What is central in this case is the fact that the accused was in custody for the purpose of being interviewed in relation to the offence. In these circumstances, it is difficult to see how it could be said that a “covert investigation” was being carried out, as even the accused knew full well that the investigation was being carried out and that he was a suspect in it. This is not to say that this circumstance is absolutely determinative of the matter, but there would need to be extreme or extraordinary circumstances which justified the course adopted here.
In light of the above I find that, given the circumstances in which the evidence was obtained by the undercover officer, it would be unfair to use that evidence against the accused pursuant to s 90 of the Act. Although the issue was not raised in argument, I would also be inclined to adopt the view that the evidence could be said to have been improperly obtained within the meaning of s 138 of the Act.[2]
[2]See R v Swaffield; Pavic v R (1998) 192 CLR 159, 193-5 where the relevant principles are discussed, including reference to s 90 of the Evidence Act 1995 (NSW).

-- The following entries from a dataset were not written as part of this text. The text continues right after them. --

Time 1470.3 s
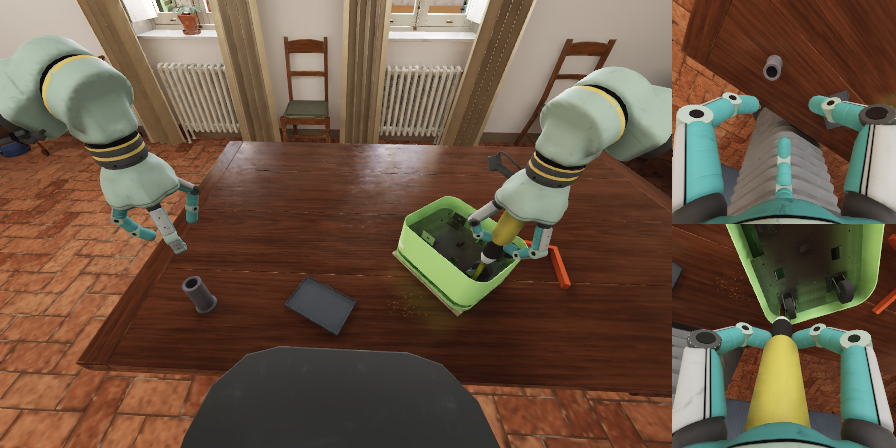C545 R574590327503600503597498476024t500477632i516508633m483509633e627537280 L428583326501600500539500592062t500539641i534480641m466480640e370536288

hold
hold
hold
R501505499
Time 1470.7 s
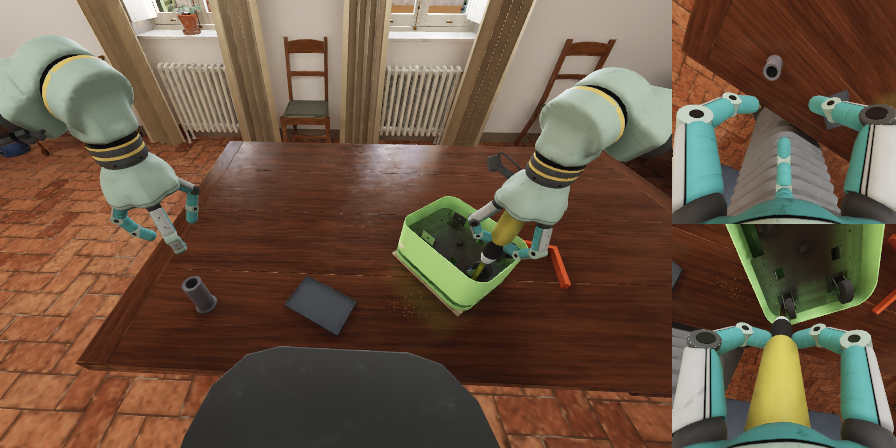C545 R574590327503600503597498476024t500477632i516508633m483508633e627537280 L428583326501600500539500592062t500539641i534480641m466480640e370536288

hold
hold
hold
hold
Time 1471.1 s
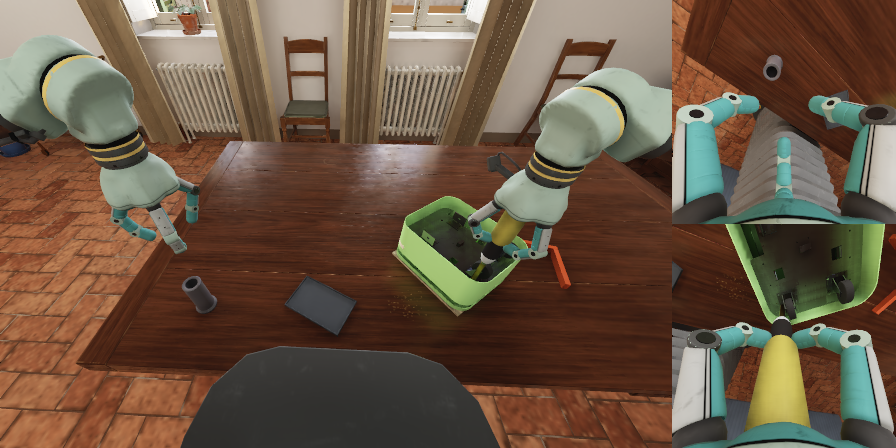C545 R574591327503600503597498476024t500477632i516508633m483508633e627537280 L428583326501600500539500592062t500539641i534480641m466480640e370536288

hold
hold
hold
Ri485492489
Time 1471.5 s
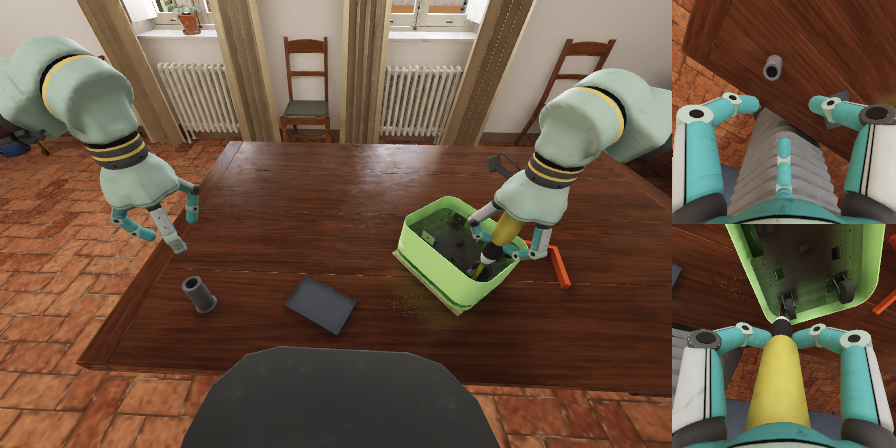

Since the impugned evidence both proceeded and follows what was said in the record of interview, the question arises as to whether or not I also ought to exclude the record of interview pursuant to s 90 of the Act.
It was not in dispute that the informant did not know what had been said to the undercover officer until he had completed a reasonable portion of the interview. In those circumstances I regard the record of interview as standing in its own right.
Although I find that the informant might have taken more steps to do something about getting the accused legal advice, particularly given the time of day at which the interview was conducted and the fact the interview could have been delayed until the next day, it seems to me that, upon a fair reading of what occurred, the accused did know what his rights were and chose to proceed with the interview.
Accordingly, I would admit the record of interview. If the accused is of the view that in those circumstances he would prefer to have the conversation with the undercover officer in evidence that is a matter for him, and I will hear the parties in this regard.